Alloecentrella magnicornis
- Conservation status: Not Threatened (NZ TCS)

Scientific classification
- Kingdom: Animalia
- Phylum: Arthropoda
- Clade: Pancrustacea
- Class: Insecta
- Order: Trichoptera
- Family: Calocidae
- Genus: Alloecentrella
- Species: A. magnicornis
- Binomial name: Alloecentrella magnicornis Wise, 1958

= Alloecentrella magnicornis =

- Authority: Wise, 1958
- Conservation status: NT

Species of caddisfly

Alloecentrella magnicornis is a species of caddisfly belonging to the order Trichoptera. The species was first described by Keith Arthur John Wise in 1958, and is endemic to New Zealand.

==Taxonomy==

The holotype of the species was originally collected in the Waitākere Township area in 1934, and is housed in the Auckland War Memorial Museum. Alloecentrella magnicornis was not recognised as a distinct species until 1958. Wise created the genus Alloecentrella due to morphological differences found in Alloecentrella magnicornis not seen in other New Zealand caddisflies. The genus was monotypic until 2007.
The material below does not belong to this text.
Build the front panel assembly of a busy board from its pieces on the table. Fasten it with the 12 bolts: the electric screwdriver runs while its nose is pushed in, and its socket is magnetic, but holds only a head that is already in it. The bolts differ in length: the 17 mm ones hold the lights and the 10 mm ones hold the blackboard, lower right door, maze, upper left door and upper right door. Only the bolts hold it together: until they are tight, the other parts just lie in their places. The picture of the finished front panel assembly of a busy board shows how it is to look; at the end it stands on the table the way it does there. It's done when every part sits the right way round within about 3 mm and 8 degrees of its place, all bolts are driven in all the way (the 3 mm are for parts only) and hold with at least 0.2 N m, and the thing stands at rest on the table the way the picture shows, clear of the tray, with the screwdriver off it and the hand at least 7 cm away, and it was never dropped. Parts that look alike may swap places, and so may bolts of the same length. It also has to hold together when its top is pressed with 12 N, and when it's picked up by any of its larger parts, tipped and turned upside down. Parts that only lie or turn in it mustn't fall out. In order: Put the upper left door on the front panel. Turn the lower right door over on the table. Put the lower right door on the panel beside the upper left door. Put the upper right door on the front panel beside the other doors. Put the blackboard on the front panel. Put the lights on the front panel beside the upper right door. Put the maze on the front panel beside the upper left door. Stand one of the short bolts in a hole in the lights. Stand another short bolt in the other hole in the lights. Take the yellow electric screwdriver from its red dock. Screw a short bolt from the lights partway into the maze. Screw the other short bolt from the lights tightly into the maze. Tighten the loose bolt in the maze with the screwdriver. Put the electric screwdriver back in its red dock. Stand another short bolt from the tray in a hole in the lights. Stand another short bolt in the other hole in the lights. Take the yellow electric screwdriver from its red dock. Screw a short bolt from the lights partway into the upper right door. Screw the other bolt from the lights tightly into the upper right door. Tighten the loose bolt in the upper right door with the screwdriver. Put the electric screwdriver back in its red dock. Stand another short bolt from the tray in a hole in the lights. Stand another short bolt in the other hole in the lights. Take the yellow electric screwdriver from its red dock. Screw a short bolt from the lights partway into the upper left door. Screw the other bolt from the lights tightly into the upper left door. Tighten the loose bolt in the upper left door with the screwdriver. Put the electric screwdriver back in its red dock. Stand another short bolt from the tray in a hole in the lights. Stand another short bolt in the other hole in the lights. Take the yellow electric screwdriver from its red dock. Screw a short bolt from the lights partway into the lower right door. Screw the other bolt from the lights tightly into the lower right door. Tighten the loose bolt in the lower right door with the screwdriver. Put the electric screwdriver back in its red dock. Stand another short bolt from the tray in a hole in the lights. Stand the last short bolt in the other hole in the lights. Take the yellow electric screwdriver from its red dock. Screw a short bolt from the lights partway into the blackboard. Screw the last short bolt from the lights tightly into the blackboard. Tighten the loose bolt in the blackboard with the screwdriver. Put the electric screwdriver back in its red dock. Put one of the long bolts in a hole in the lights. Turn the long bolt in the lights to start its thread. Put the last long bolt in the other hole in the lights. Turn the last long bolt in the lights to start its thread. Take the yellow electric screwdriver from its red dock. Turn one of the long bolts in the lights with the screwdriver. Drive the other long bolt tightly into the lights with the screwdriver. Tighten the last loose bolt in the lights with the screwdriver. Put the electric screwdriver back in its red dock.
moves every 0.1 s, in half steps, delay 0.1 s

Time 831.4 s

Phylogenetic analysis indicates that Alloecentrella magnicornis forms a clade with Pycnocentrella eurensis, and is more distantly related to Pycnocentria species, Beraeoptera roria, Confluens hamiltoni, Pycnocentrodes aureolus and species of Olinga.

==Description==

Wise's original text (the type description) reads as follows:

HEAD. Below and behind each eye an elongate wart with black hairs. A wart bearing long blackish setae behind each antenna. A wart bearing a short brush tuft of fuscous hairs in front of each antenna and between these a similar brush tuft of fuscous hairs arises. ANTENNAE. First joint slightly longer than head with moderately long fuscous and fulvous hairs. Remaining joints with ochreous hairs—not annulated. MAXILLARY PALPI five-jointed, the two short basal joints with moderately long ochreous hairs, apical joints with short ochreous pubescence. THORAX black, shining. WINGS, Hairs of both wings uniform fuscous—no pattern. ABDOMEN blackish, each tergite pale posteriorly. Length of anterior wing, 5 mm.

The larvae of the species has a frontoclypeus with lateral margins.

==Diet==

Alloecentrella magnicornis feeds on liverworts and mosses.

==Distribution and habitat==

The species is endemic to New Zealand, known to occur on the North Island. It is one of two Alloecentrella caddisflies known to occur on the North Island, alongside Alloecentrella incisus.

Alloecentrella magnicornis is often found in swift-flowing streams in the upper North Island, typically in forested areas where rock substrates allow liverworts and mosses to grow.

Adults and larvae of the species are known to be present from October to late February.